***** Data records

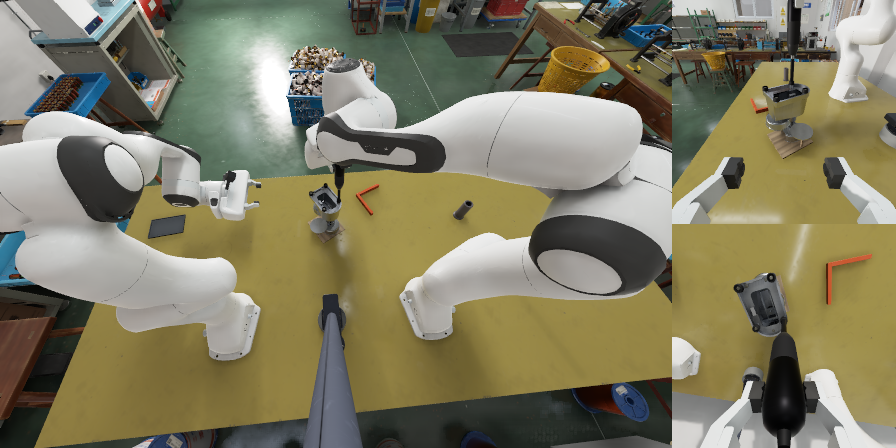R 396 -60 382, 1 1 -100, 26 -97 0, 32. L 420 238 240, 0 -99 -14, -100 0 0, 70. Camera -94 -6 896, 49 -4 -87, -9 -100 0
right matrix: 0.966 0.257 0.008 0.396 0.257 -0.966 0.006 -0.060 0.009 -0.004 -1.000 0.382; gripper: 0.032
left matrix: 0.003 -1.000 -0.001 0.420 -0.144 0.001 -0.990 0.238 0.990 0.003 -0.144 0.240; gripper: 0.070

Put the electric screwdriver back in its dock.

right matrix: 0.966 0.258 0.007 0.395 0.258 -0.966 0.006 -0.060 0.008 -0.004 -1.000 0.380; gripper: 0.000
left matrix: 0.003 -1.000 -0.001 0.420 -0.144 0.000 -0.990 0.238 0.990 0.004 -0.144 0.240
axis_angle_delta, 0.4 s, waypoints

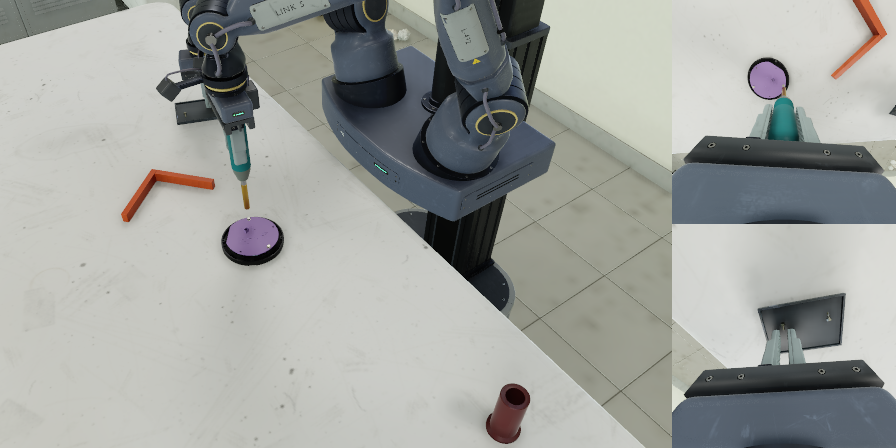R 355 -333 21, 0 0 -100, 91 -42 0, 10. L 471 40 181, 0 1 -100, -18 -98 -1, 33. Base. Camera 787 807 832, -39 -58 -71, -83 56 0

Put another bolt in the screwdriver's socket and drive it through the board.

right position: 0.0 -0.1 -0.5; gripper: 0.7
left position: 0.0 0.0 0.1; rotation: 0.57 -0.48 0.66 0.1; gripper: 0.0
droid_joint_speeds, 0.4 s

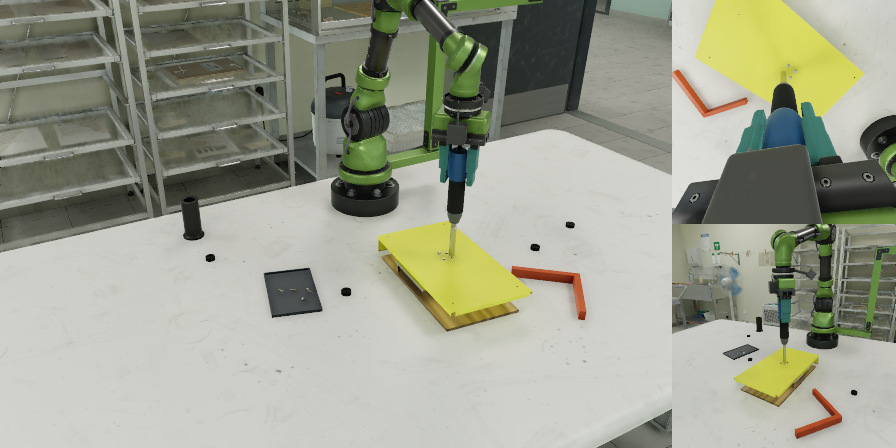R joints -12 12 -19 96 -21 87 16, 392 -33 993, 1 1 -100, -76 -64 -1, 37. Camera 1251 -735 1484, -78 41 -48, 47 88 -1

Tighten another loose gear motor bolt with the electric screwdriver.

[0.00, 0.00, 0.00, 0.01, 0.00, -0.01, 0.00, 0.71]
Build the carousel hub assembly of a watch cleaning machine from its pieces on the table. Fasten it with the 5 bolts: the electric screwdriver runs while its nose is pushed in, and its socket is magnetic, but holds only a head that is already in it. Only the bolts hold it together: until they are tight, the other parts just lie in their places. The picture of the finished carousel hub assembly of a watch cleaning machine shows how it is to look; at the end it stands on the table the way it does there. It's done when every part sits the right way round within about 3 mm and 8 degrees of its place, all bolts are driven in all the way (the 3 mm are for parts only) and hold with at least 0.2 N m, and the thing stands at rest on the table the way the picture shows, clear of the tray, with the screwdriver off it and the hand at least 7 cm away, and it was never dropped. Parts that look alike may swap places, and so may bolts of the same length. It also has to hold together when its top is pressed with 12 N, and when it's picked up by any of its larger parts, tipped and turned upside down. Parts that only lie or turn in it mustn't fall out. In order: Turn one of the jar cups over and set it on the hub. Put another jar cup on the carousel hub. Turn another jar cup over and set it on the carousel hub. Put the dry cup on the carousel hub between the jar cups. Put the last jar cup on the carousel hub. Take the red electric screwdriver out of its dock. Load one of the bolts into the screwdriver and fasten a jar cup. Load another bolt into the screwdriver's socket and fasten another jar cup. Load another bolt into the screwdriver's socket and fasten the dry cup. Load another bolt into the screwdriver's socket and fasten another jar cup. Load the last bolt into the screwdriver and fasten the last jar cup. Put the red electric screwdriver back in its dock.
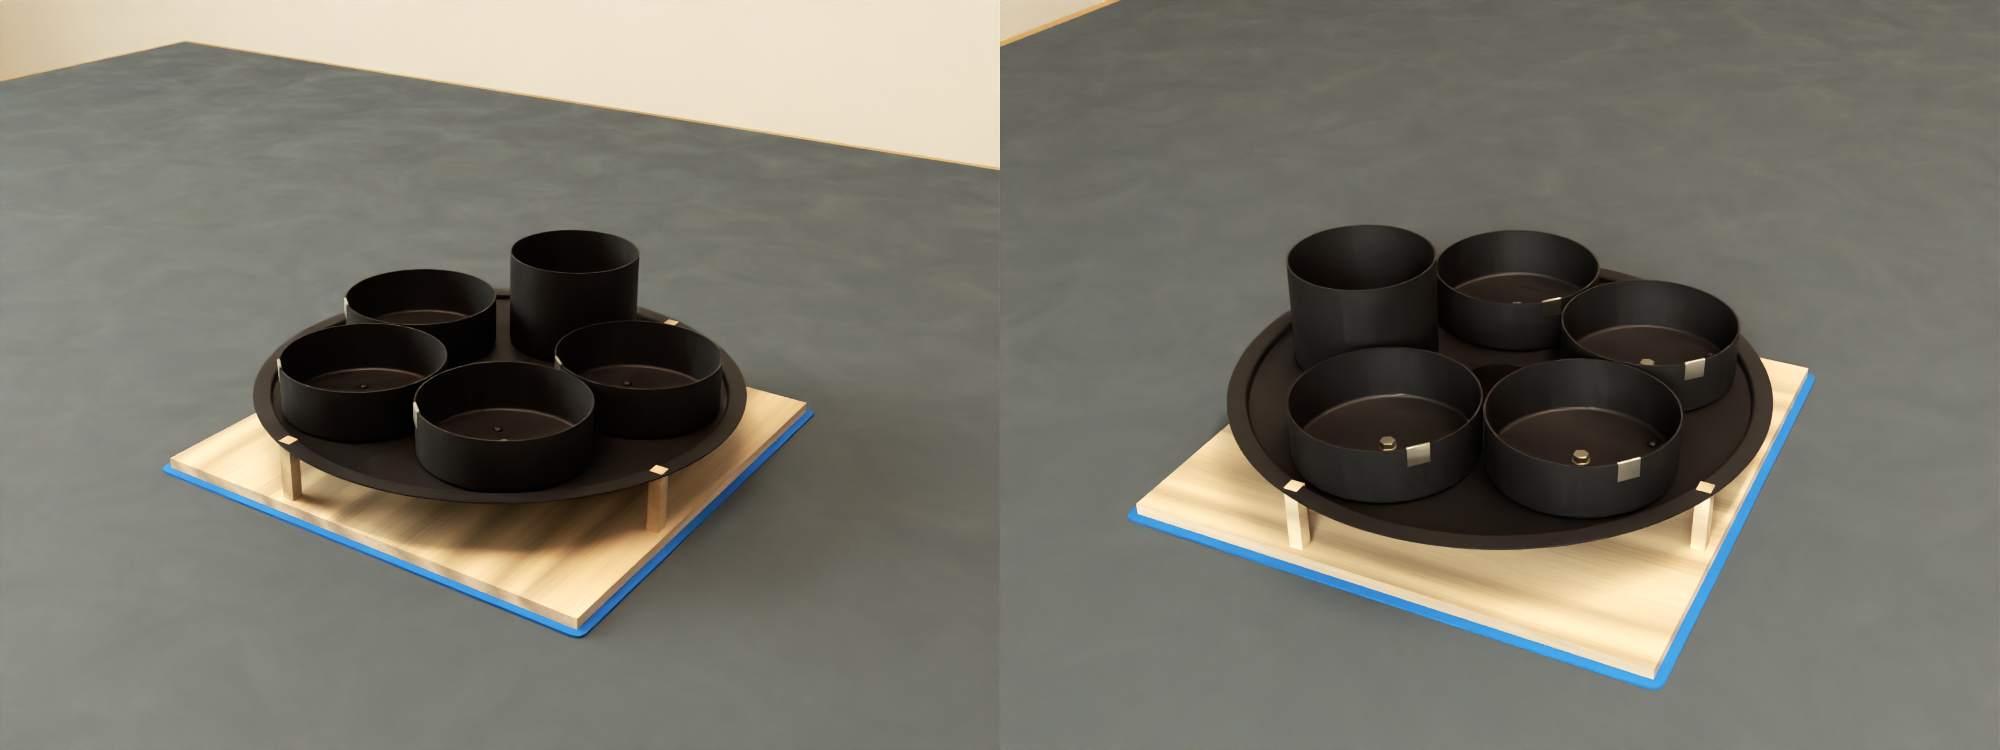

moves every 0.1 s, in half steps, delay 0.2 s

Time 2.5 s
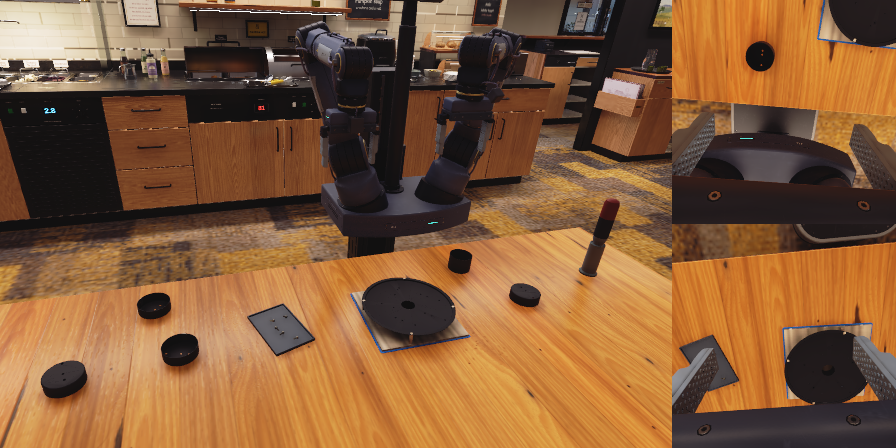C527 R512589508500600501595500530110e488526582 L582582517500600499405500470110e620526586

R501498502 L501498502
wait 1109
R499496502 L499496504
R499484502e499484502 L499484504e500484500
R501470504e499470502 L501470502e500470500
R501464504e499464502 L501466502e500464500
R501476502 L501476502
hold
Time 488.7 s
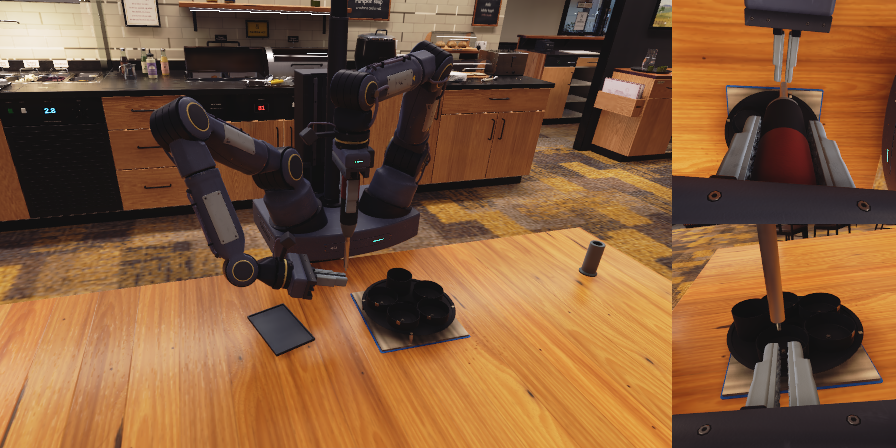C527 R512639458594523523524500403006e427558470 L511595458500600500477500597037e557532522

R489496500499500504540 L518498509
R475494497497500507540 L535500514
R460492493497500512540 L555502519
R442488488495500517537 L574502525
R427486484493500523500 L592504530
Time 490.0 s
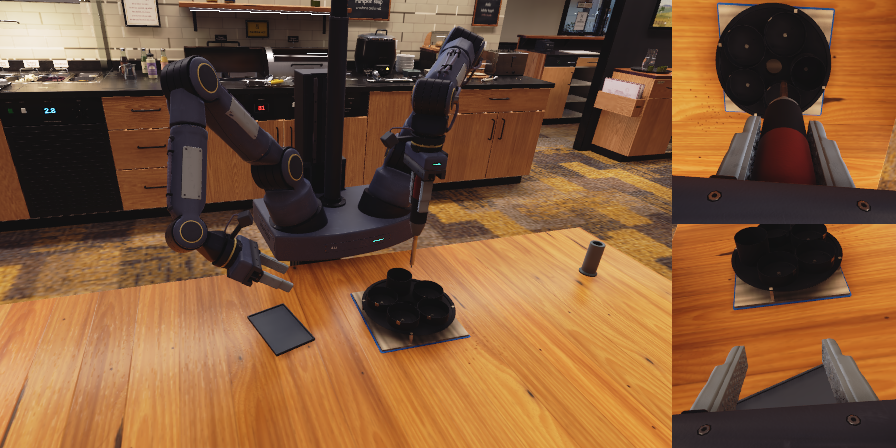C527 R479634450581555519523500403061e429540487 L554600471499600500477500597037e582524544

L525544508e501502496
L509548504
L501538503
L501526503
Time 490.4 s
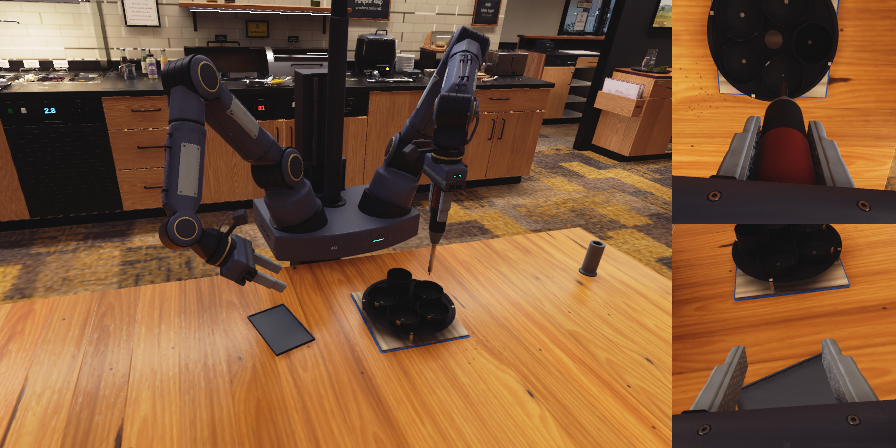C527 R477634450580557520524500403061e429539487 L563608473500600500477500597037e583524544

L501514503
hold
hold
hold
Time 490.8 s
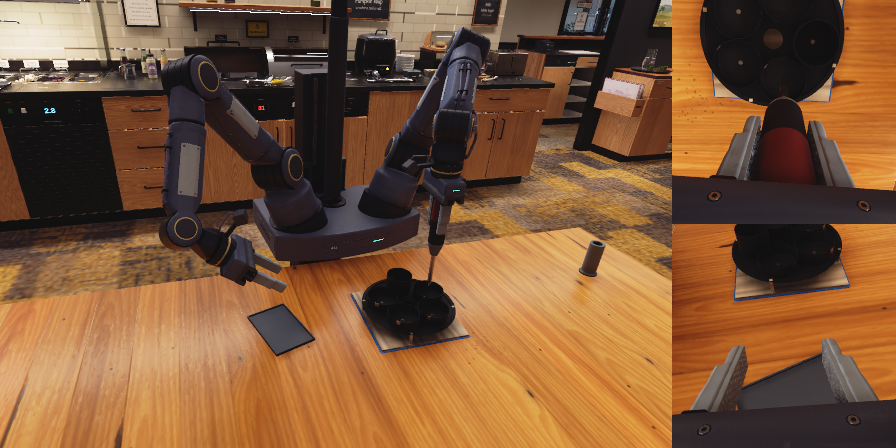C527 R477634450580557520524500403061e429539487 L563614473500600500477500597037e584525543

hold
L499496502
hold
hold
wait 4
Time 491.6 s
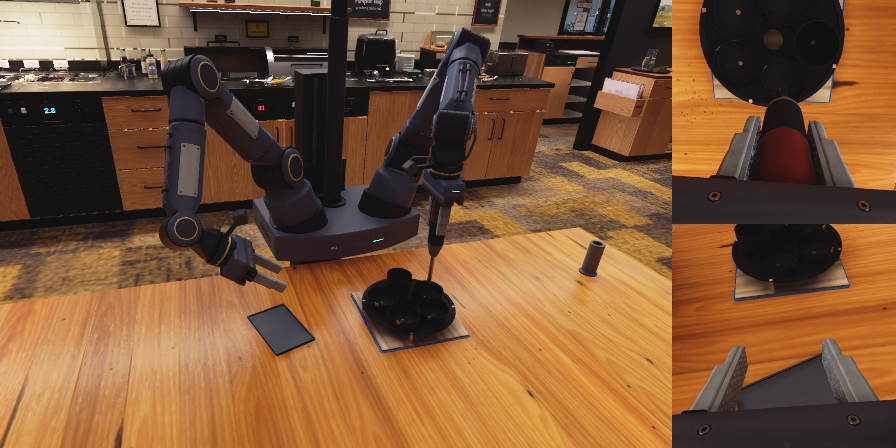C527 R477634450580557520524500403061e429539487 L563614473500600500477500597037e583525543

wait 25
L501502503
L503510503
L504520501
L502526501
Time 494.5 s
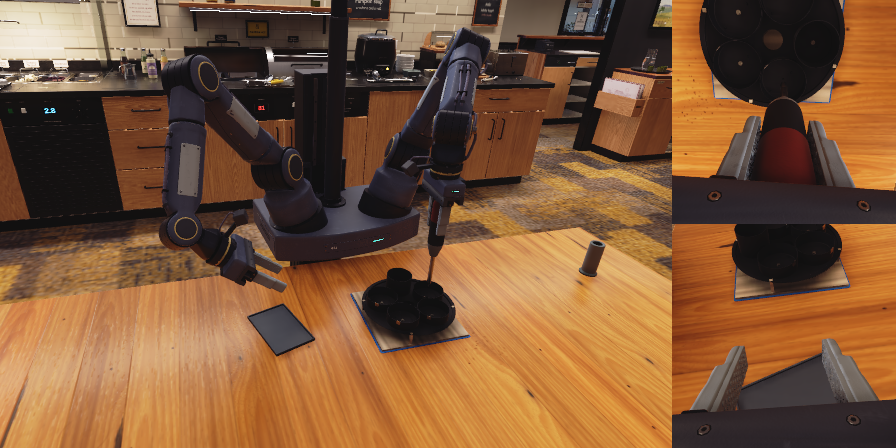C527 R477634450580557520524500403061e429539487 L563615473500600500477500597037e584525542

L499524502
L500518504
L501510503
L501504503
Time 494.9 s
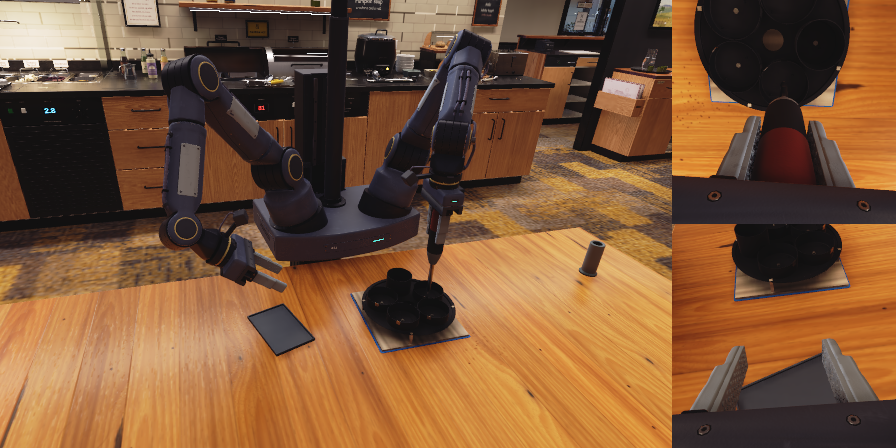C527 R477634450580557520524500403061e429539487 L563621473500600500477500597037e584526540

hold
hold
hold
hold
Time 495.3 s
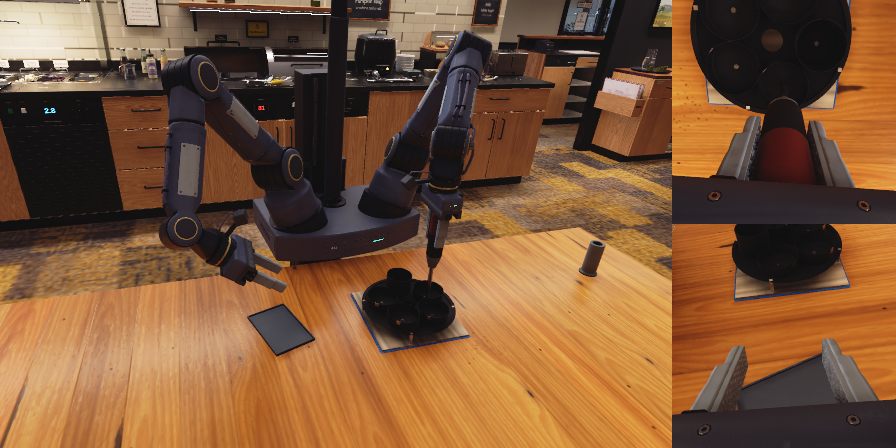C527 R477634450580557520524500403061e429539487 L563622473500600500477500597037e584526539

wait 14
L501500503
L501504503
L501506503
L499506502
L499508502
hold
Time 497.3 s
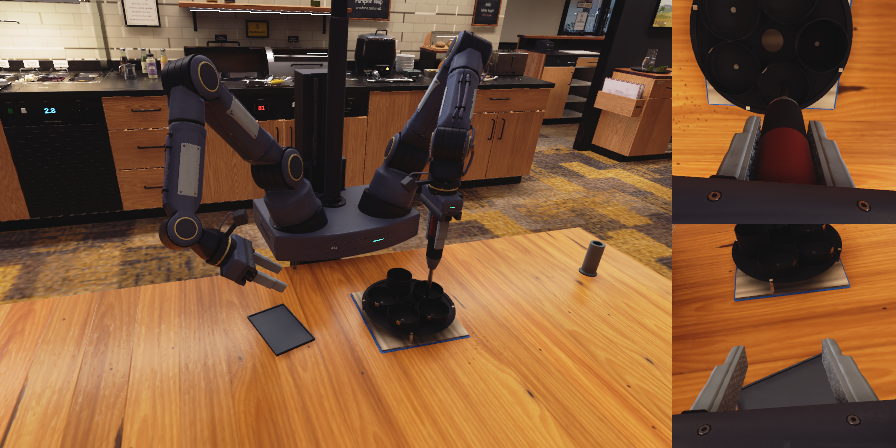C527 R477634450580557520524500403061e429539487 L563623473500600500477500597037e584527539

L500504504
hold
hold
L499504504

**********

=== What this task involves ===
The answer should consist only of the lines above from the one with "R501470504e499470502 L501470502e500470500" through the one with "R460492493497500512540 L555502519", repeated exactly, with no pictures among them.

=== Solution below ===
R501470504e499470502 L501470502e500470500
R501464504e499464502 L501466502e500464500
R501476502 L501476502
hold
Time 488.7 s
C527 R512639458594523523524500403006e427558470 L511595458500600500477500597037e557532522

R489496500499500504540 L518498509
R475494497497500507540 L535500514
R460492493497500512540 L555502519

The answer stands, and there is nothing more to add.